Synchronous API — unlike Lakebase Autoscaling, Provisioned operations return immediately. No .wait() needed.

More Patterns

SQLAlchemy with automatic token refresh

“Set up a production-grade SQLAlchemy async engine for my FastAPI app with background token refresh.”

import asyncio
import uuid
from sqlalchemy import event
from sqlalchemy.ext.asyncio import create_async_engine
from databricks.sdk import WorkspaceClient

INSTANCE_NAME = "order-mgmt-db"
_current_token = None

def _generate_token() -> str:
    w = WorkspaceClient()
    cred = w.database.generate_database_credential(
        request_id=str(uuid.uuid4()),
        instance_names=[INSTANCE_NAME],
    )
    return cred.token

async def _refresh_loop():
    global _current_token
    while True:
        await asyncio.sleep(50 * 60)  # 50 min, before 1-hour expiry
        _current_token = await asyncio.to_thread(_generate_token)

def init_engine(database: str, username: str) -> "AsyncEngine":
    global _current_token
    w = WorkspaceClient()
    instance = w.database.get_database_instance(name=INSTANCE_NAME)
    _current_token = _generate_token()

    engine = create_async_engine(
        f"postgresql+psycopg://{username}@{instance.read_write_dns}:5432/{database}",
        pool_size=5,
        max_overflow=10,
        pool_recycle=3600,
        connect_args={"sslmode": "require"},
    )

    @event.listens_for(engine.sync_engine, "do_connect")
    def inject_token(dialect, conn_rec, cargs, cparams):
        cparams["password"] = _current_token

    asyncio.create_task(_refresh_loop())
    return engine

The do_connect hook injects the latest token into every new connection.
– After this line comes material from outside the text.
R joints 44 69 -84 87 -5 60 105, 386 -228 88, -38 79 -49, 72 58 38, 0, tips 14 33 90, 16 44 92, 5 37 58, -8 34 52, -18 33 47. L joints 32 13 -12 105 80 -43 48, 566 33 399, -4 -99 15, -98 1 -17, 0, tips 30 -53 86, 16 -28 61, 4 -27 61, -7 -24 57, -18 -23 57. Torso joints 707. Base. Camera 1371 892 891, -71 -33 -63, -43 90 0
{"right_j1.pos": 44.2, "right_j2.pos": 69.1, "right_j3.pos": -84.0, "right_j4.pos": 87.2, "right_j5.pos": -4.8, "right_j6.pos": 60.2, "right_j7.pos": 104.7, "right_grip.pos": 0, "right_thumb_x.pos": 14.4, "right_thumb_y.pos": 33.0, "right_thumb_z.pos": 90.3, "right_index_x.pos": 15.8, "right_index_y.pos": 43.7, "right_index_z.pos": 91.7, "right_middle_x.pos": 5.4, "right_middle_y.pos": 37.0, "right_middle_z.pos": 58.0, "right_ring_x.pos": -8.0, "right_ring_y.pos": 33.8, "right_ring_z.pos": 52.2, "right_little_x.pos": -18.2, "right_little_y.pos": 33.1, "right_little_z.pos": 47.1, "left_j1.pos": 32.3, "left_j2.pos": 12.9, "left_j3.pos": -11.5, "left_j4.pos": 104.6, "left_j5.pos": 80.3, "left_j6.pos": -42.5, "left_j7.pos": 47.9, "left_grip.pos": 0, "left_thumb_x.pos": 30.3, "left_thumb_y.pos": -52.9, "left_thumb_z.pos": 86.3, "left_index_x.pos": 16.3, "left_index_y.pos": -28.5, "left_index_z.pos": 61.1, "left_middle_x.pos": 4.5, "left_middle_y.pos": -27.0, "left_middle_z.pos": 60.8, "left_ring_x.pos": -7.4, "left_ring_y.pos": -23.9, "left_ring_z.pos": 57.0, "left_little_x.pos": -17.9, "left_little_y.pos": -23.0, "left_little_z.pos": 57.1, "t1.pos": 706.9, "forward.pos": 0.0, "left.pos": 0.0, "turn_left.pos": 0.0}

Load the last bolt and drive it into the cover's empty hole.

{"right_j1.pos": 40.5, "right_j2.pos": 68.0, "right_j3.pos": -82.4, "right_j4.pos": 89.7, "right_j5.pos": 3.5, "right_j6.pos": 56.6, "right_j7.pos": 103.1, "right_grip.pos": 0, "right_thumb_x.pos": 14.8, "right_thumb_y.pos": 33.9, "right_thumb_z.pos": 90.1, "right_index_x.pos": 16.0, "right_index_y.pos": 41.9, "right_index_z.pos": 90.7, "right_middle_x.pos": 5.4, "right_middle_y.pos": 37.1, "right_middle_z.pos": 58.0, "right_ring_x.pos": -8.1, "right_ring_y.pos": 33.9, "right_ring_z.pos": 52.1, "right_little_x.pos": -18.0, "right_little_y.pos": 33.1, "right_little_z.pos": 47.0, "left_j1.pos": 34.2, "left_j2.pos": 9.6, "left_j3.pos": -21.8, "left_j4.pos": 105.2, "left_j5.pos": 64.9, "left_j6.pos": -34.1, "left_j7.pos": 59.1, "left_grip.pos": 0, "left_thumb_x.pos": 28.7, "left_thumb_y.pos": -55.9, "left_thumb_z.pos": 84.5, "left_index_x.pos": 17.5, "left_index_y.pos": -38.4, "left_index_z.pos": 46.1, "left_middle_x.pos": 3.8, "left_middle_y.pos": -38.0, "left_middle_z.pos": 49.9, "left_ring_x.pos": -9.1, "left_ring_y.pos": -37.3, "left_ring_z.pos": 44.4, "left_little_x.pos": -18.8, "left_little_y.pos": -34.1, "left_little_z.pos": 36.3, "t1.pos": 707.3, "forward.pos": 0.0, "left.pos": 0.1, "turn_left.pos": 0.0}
The background task runs every 50 minutes — 10 minutes before expiry — so connections never hit a stale password. Set pool_recycle=3600 to match the token lifetime.
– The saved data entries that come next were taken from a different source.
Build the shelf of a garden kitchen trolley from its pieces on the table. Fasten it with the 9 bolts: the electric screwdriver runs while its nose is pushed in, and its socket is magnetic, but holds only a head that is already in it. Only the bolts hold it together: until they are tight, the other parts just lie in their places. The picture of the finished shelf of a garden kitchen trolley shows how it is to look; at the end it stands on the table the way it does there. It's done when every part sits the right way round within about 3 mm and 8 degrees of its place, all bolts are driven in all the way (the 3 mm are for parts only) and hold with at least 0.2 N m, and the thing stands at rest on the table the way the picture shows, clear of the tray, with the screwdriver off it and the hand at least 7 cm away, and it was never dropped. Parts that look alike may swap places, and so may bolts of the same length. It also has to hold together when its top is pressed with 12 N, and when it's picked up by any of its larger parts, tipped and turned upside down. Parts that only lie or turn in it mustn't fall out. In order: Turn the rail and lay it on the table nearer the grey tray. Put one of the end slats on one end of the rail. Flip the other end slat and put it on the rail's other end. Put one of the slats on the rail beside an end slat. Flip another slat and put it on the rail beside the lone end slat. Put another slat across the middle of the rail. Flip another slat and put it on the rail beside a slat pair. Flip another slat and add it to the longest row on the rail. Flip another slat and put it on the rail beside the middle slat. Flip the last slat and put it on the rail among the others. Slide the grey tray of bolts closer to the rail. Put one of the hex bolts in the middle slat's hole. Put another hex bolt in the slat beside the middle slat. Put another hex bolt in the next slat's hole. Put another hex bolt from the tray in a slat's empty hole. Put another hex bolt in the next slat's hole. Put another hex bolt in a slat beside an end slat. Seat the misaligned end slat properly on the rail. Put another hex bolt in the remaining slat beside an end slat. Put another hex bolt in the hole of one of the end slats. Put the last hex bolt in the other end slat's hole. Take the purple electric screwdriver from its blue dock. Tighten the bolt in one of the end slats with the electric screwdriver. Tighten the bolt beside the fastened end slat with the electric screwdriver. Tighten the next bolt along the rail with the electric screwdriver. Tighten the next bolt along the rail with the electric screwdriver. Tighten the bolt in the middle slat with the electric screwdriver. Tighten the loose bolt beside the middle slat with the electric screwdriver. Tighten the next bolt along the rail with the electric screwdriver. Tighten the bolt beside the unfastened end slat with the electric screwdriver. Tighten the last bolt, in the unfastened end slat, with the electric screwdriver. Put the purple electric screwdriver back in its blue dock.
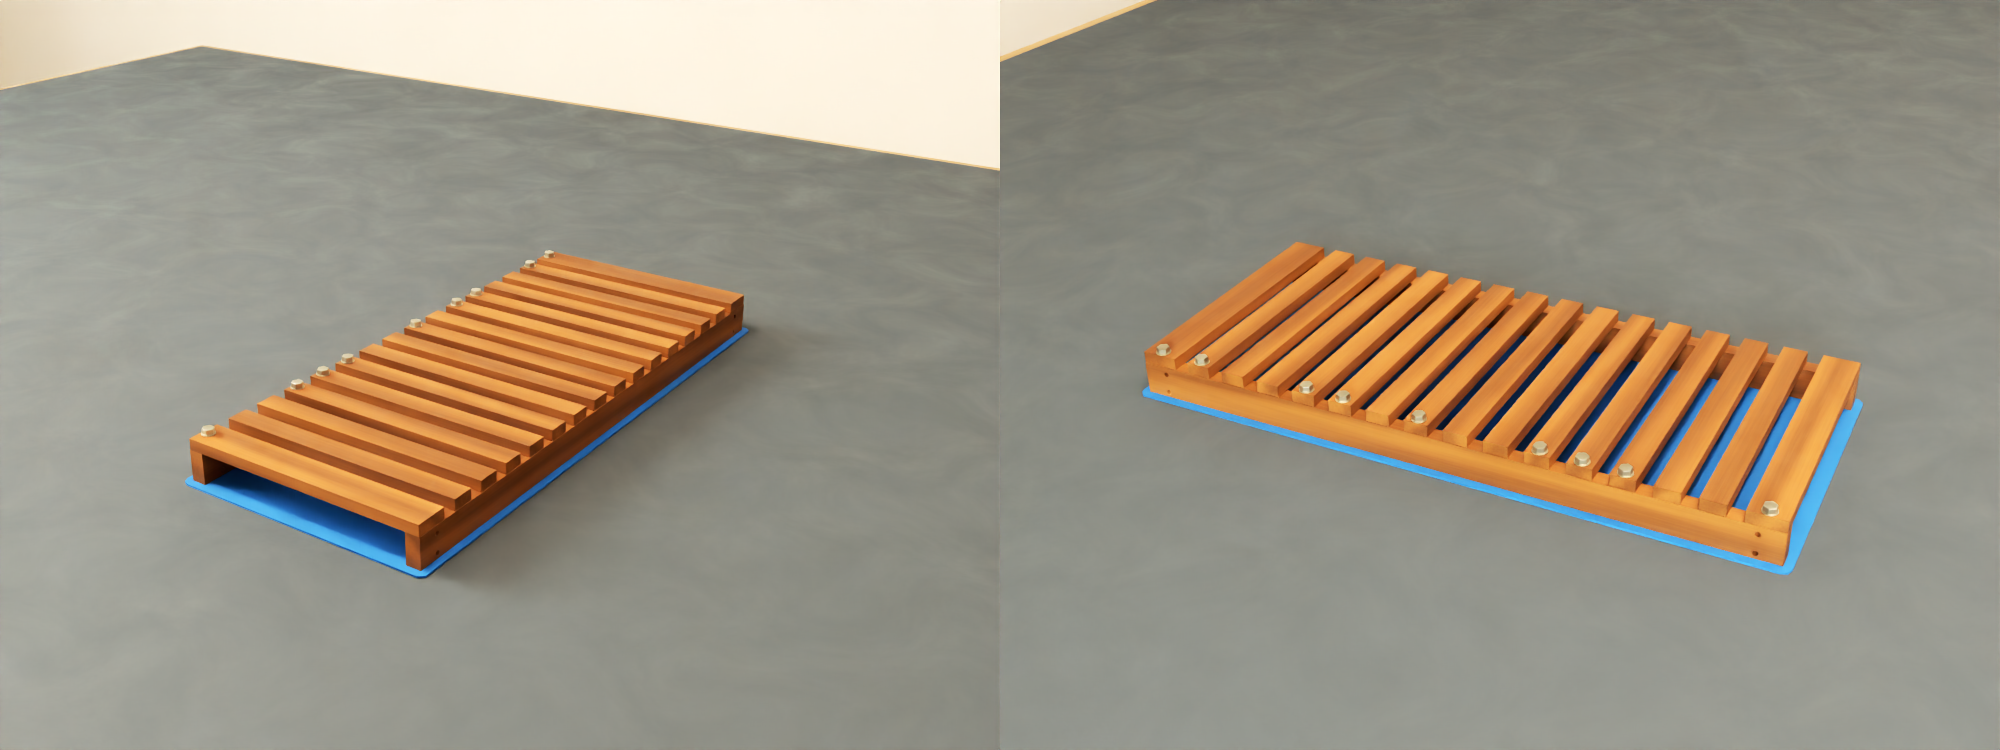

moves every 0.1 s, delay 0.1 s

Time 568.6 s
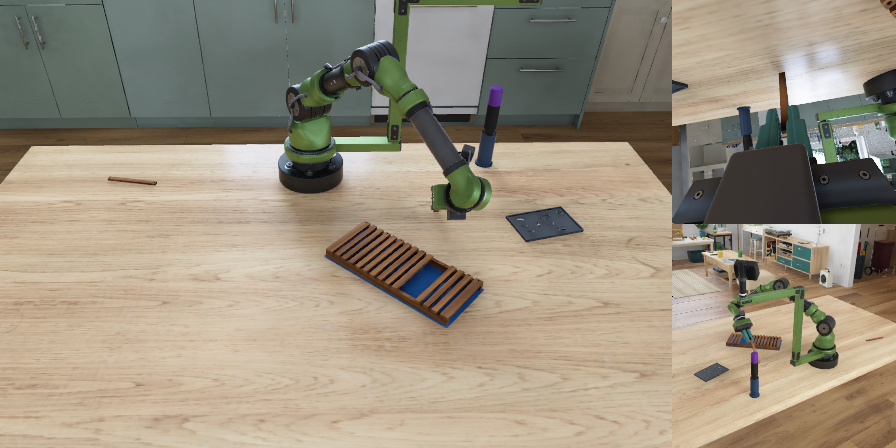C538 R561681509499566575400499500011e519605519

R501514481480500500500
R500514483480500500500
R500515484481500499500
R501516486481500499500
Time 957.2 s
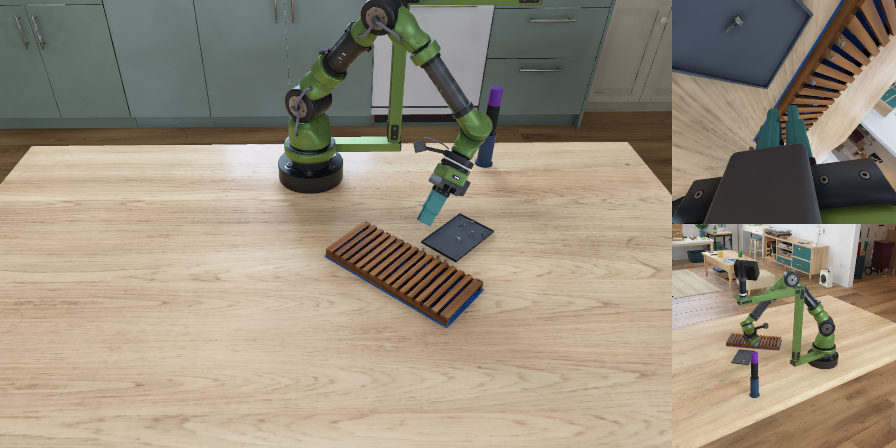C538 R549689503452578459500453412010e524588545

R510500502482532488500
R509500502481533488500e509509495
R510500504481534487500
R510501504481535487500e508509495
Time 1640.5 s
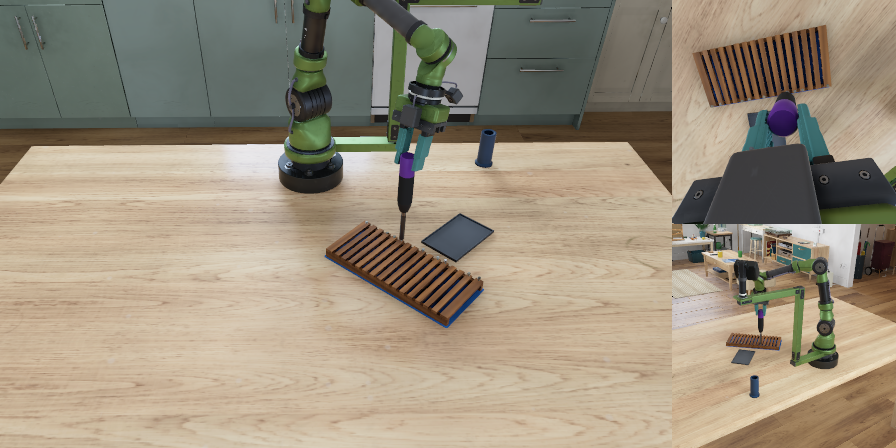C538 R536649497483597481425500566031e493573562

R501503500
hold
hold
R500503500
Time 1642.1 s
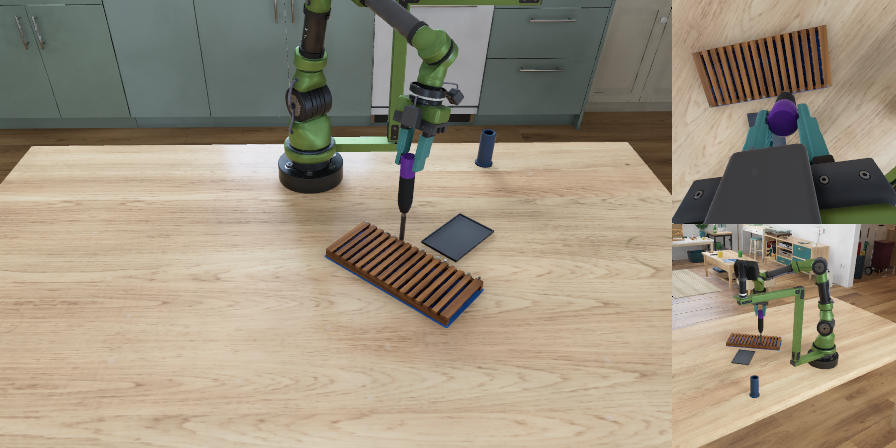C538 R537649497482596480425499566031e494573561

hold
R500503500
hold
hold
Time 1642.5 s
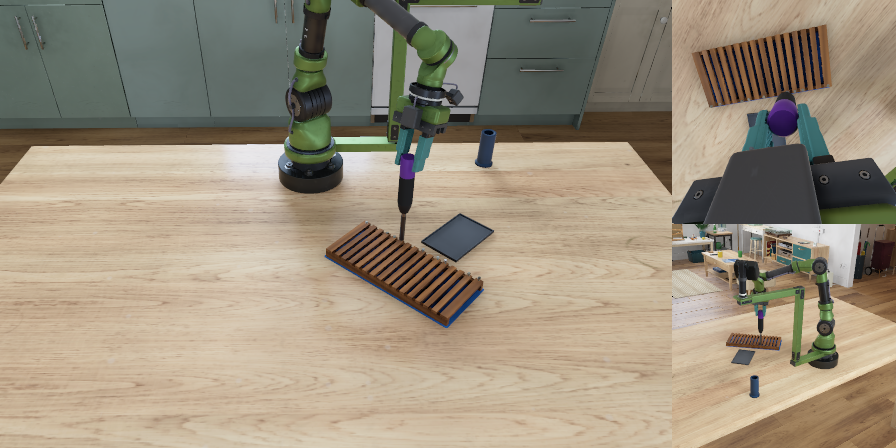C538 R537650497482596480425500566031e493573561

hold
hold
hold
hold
Register with Unity Catalog and set up reverse ETL

“Register my Lakebase instance in Unity Catalog and sync the Delta analytics table into it for low-latency API reads.”
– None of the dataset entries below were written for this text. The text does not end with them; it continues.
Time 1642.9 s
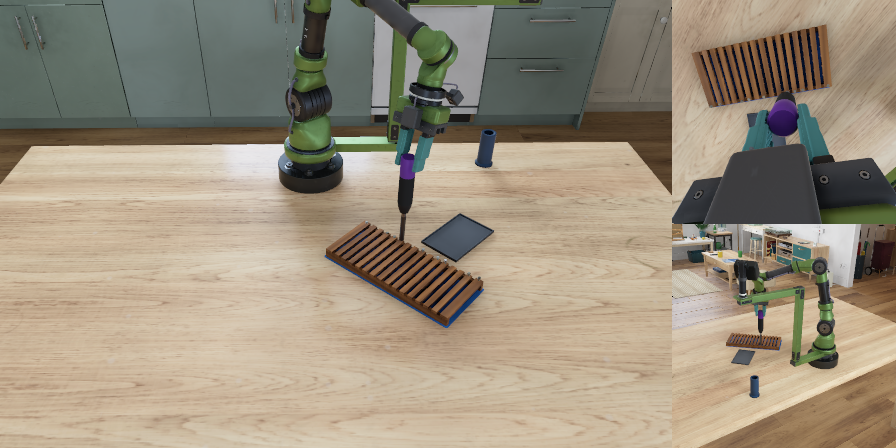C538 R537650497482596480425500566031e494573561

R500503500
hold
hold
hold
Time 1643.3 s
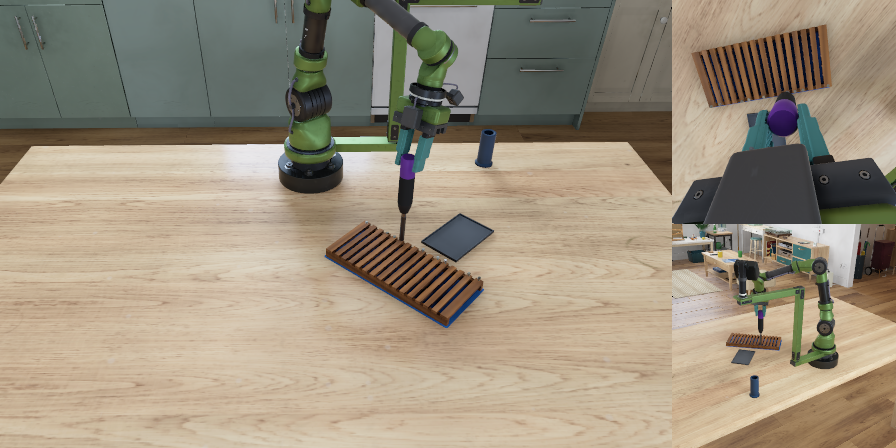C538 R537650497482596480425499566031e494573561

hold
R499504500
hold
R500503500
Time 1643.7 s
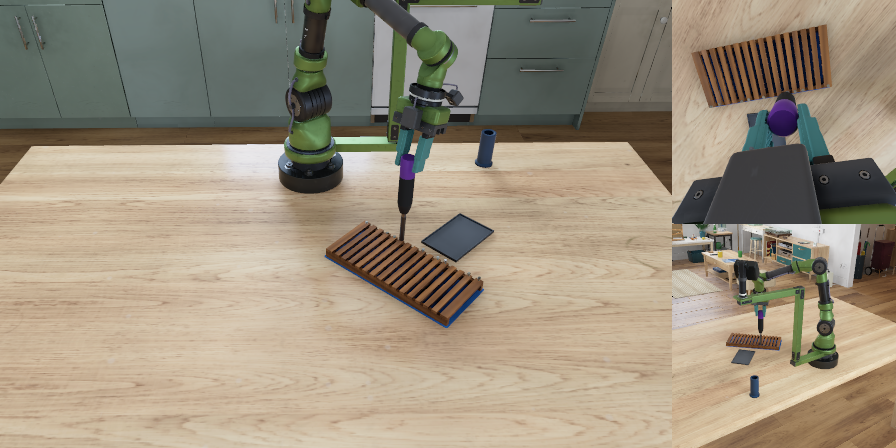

from databricks.sdk import WorkspaceClient

w = WorkspaceClient()

# Register in Unity Catalog for governance
w.database.register_database_instance(
    name="order-mgmt-db",
    catalog="analytics",
    schema="operational",
)

# Set up reverse ETL via synced table (CLI)
databricks database create-synced-table \
    --instance-name order-mgmt-db \
    --source-table analytics.gold.daily_revenue \
    --target-table daily_revenue \
    --scheduling-policy CONTINUOUS

Registration makes Lakebase visible in Unity Catalog for lineage, access control, and discovery. Synced tables push Delta data into PostgreSQL on a schedule — use CONTINUOUS for near-real-time, TRIGGERED for batch workflows. This is the reverse ETL pattern: Delta Lake for analytics, Lakebase for the serving layer.

Databricks Apps integration

“Wire up my Streamlit app to read and write from Lakebase using the Apps resource binding.”

command: ["streamlit", "run", "app.py"]
resources:
  - name: lakebase
    database:
      instance: order-mgmt-db
env:
  - name: LAKEBASE_INSTANCE_NAME
    value: order-mgmt-db
  - name: LAKEBASE_DATABASE_NAME
    value: postgres

import os
import uuid
import streamlit as st
import psycopg
from databricks.sdk import WorkspaceClient

w = WorkspaceClient()
INSTANCE = os.getenv("LAKEBASE_INSTANCE_NAME")

@st.cache_resource(ttl=2400)  # 40 min, refresh before token expiry
def get_connection():
    instance = w.database.get_database_instance(name=INSTANCE)
    cred = w.database.generate_database_credential(
        request_id=str(uuid.uuid4()),
        instance_names=[INSTANCE],
    )
    return psycopg.connect(
        host=instance.read_write_dns,
        dbname=os.getenv("LAKEBASE_DATABASE_NAME", "postgres"),
        user=w.current_user.me().user_name,
        password=cred.token,
        sslmode="require",
    )

conn = get_connection()
with conn.cursor() as cur:
    cur.execute("SELECT name, enabled FROM feature_flags ORDER BY name")
    rows = cur.fetchall()

st.dataframe(rows, column_config={"name": "Flag", "enabled": "Active"})

The ttl=2400 on @st.cache_resource forces Streamlit to recreate the connection (and generate a fresh token) every 40 minutes. This is simpler than a background refresh task for Streamlit apps, where the execution model is request-driven.

Watch Out For

Token expiry in long-running apps — OAuth tokens last 1 hour. Any app that holds a connection longer than that (dashboards, APIs, background workers) must implement token refresh. The SQLAlchemy do_connect hook pattern above is the cleanest approach for connection pools.
DNS resolution on macOS — some macOS network configurations fail to resolve Lakebase hostnames. Resolve with dig and pass hostaddr directly to psycopg alongside the host parameter.
Stopped instances — calling create_database_instance with stopped=True or stopping an instance via the CLI means all connections are refused until you explicitly start it again. Check instance.state before connecting.
psycopg not pre-installed in Databricks Apps — the Apps runtime includes web frameworks but not database drivers. Add psycopg[binary] to requirements.txt or the app crashes on startup with an import error.